Nu mocht ik de controls weer overnemen en terug klimmen naar 2500 ft. Nu moest ik de oefening gaan uitvoeren. Dat begint weer opnieuw met de briefing en APOS, en dan: carb heat aan en gas dicht! En trekken maar aan die yoke. Uiteindelijk kon ik niet verder meer trekken en kostte het behoorlijk wat kracht om ervoor te zorgen dat we de stall bereikten. En dan: neus omlaag, gas open, carb heat dicht. En dan voel je dat je weer lift hebt, en voila: de stall is hersteld. Na 3 keer oefenen verloor ik minder dan 200 ft. Prima binnen de normen.

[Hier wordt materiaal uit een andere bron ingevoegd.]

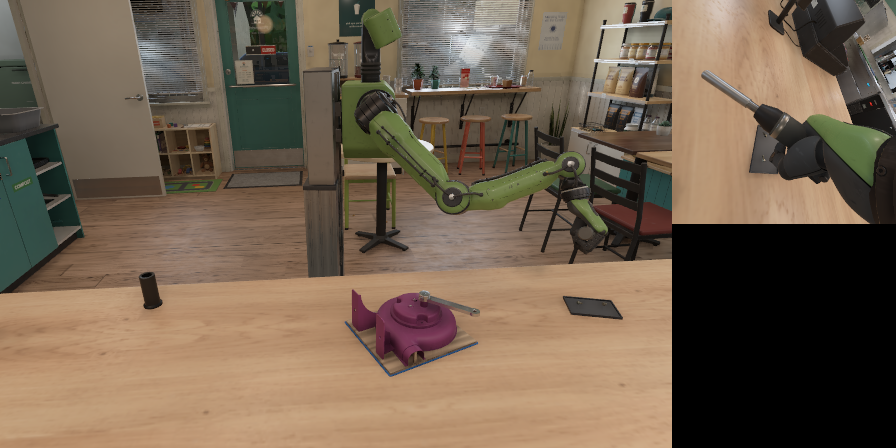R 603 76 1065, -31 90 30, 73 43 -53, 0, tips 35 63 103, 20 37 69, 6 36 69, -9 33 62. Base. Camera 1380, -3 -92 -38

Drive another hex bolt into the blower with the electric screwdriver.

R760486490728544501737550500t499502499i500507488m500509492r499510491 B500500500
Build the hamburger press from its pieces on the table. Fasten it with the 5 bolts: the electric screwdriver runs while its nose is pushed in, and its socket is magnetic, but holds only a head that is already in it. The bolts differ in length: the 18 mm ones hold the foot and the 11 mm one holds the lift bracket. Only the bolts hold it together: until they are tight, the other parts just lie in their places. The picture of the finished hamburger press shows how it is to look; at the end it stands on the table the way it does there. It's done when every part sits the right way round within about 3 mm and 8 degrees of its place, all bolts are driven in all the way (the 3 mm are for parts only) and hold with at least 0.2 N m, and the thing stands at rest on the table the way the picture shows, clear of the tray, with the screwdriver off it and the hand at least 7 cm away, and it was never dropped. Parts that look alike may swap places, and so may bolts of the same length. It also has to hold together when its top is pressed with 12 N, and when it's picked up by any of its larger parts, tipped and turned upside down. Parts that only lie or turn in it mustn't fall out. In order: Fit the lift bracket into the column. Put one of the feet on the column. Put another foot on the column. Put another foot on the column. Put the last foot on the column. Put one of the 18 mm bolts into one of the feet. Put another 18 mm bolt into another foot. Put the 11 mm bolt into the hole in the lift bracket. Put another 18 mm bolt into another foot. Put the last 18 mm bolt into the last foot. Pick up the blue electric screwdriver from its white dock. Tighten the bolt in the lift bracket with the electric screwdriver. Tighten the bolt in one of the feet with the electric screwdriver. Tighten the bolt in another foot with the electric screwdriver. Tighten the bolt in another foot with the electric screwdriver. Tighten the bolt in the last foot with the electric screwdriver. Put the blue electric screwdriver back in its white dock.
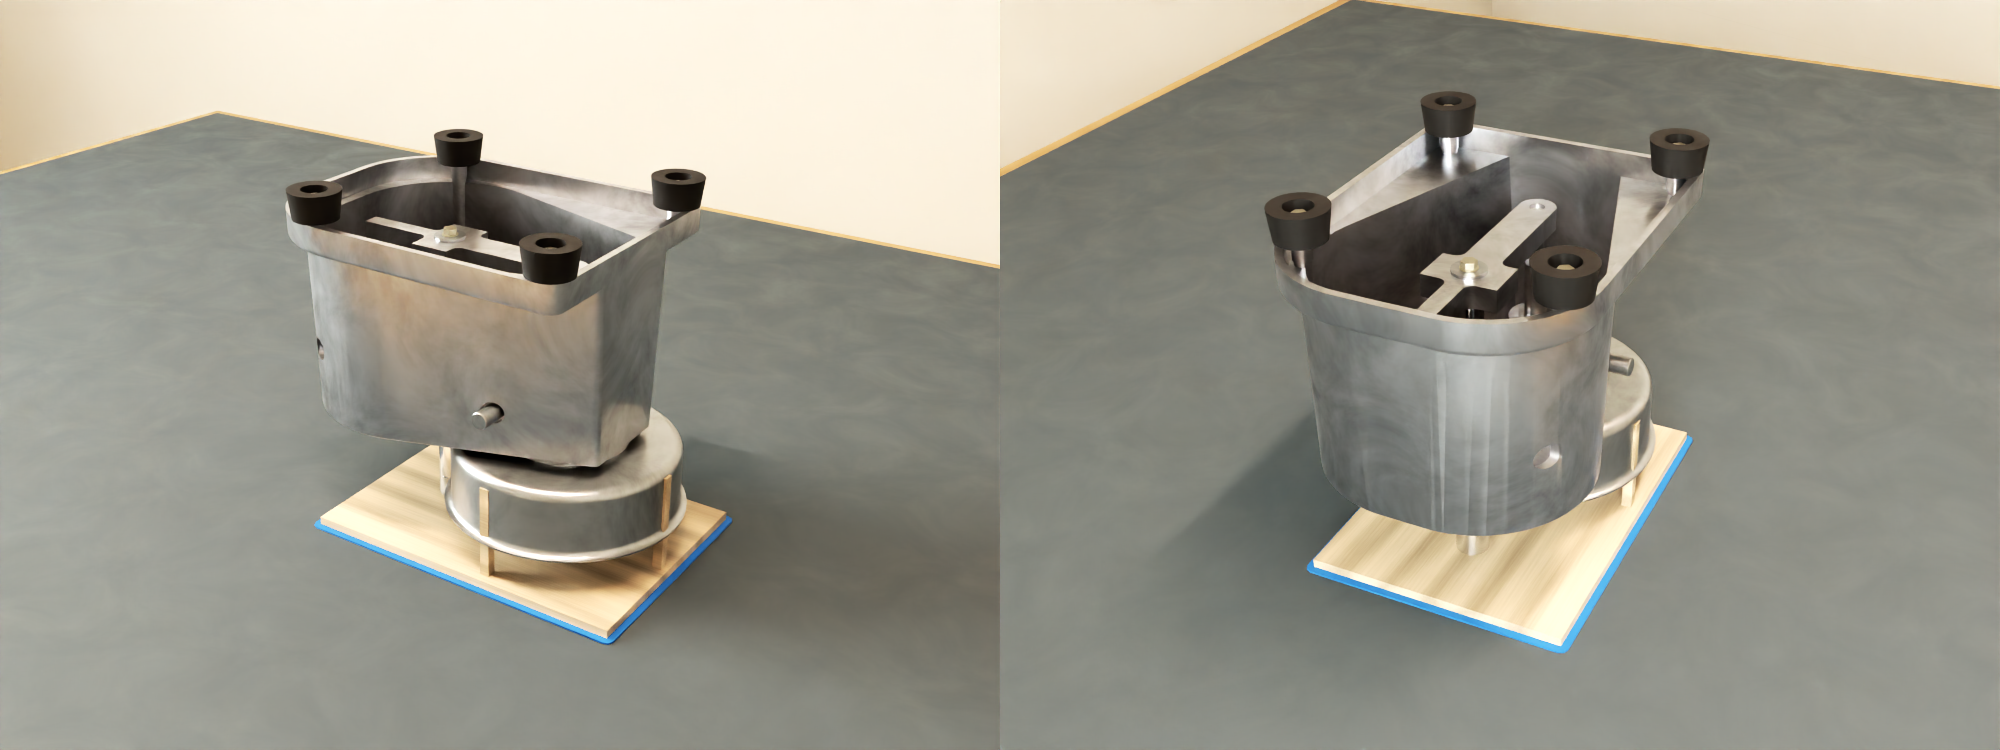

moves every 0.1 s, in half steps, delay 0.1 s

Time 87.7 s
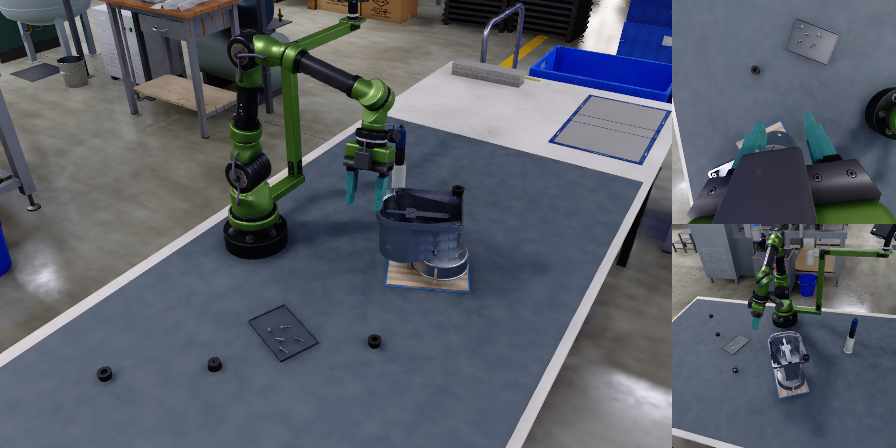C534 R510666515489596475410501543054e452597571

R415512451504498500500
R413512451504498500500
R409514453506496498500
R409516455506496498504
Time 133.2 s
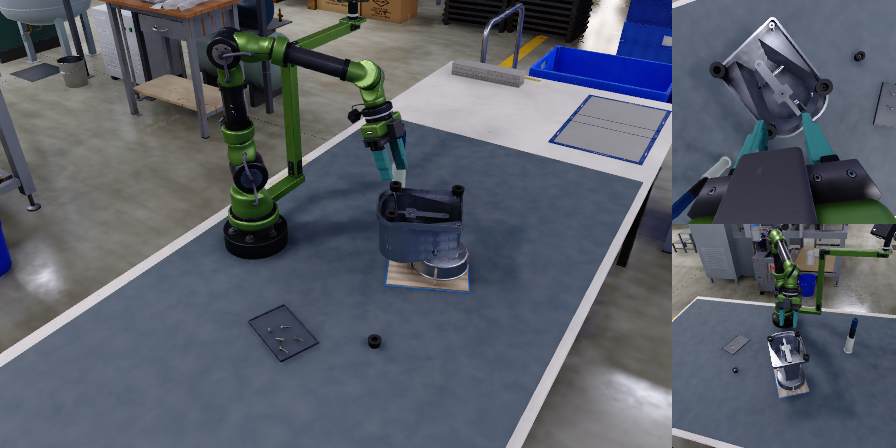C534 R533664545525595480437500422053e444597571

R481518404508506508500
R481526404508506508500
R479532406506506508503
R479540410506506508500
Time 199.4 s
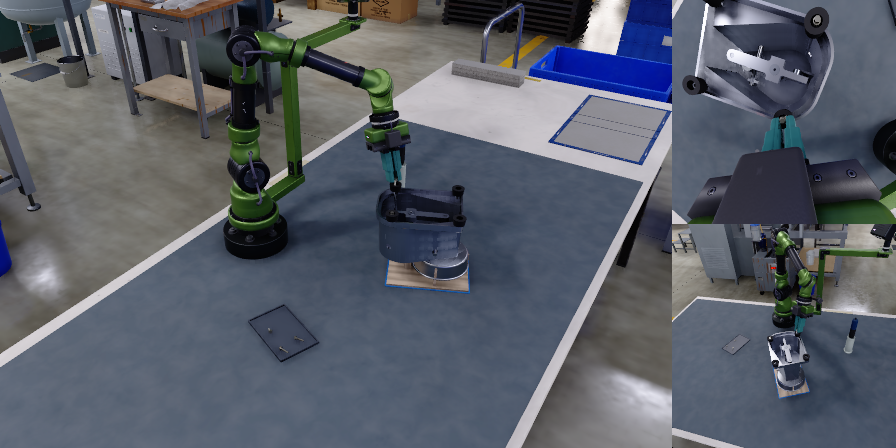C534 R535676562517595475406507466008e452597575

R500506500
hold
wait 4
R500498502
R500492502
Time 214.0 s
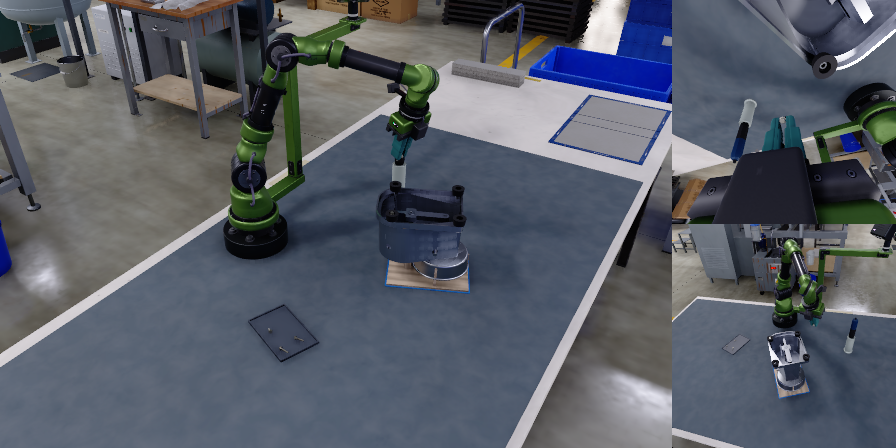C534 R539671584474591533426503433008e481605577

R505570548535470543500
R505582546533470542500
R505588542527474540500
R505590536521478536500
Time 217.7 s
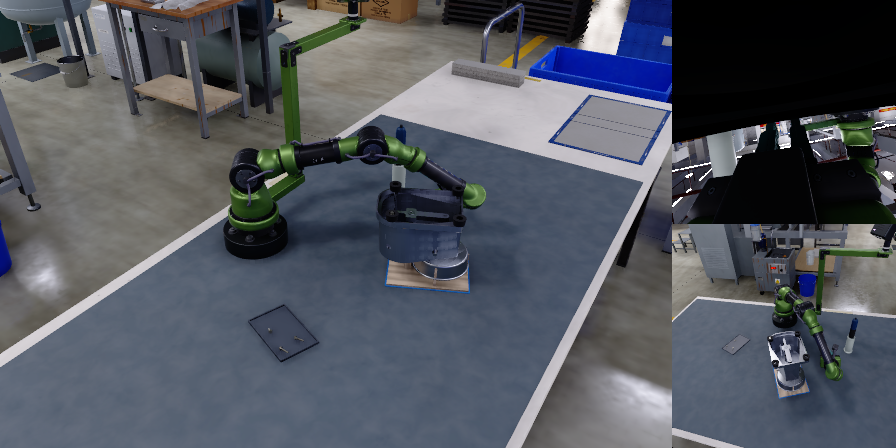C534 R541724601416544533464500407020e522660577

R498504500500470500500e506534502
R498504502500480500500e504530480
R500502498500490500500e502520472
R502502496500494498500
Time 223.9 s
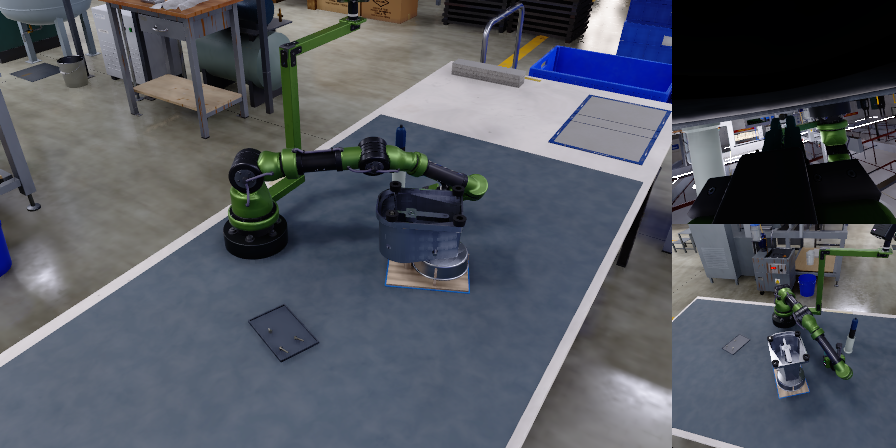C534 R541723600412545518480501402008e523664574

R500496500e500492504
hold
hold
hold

De A1, en de zendmast van Markelo in de verte

Het is goed om te weten hoeveel moeite je moet doen om een Cessna 172 in een stall te krijgen. Dat gebeurt dus echt niet zomaar! Zelfs als de warning afgaat moet je nog heel hard werken om een stall te forceren. Bij andere type vliegtuigen gaat dit veel makkelijker, maar de C172 staat bekend als een “vergevend” vliegtuig. Als je stallt, en je doet niets, dan zal de neus vanzelf naar voren kantelen en de stall opgeheven worden. Toch een fijn idee! Het is een ander verhaal in een situatie waarbij de ene vleugel net iets eerder stallt dan de andere vleugel. Bij zo’n “wingdip” kun je in een spin raken. En ook dat gaan we een keer oefenen binnenkort.

Het circuit en de landing

Omdat het zulk mooi weer was, werd er volop gevlogen op Teuge. Het was dan ook druk in het circuit, maar ik mocht toch zelf weer proberen om aan te vliegen en te landen. Dus: dalen naar 700 ft, melden bij punt SIERRA, en op downwind het circuit invliegen. Het radiocontact deed Sander, dus ik kon me concentreren op het aanvliegen. Snelheid omlaag, flaps uit, en met een 20 graden bocht richting de baan draaien. Vlak boven de baan trek je je neus op, en dan merk je dat je eigenlijk een stall aan het uitvoeren bent! Want met het gas dicht blijf je de neus omhoog trekken. Dit wordt steeds zwaarder en zwaarder, totdat het vliegtuig vanzelf op de baan “valt”. Dit heet dan met een mooi woord de “flare”, oftewel: het landen met de neus omhoog. Je landt dan keurig op je twee wielen, waarna je langzaam het neuswiel laat zakken. De landing was nog niet zo soepel als het zou kunnen, maar toch: ik was er behoorlijk trots op!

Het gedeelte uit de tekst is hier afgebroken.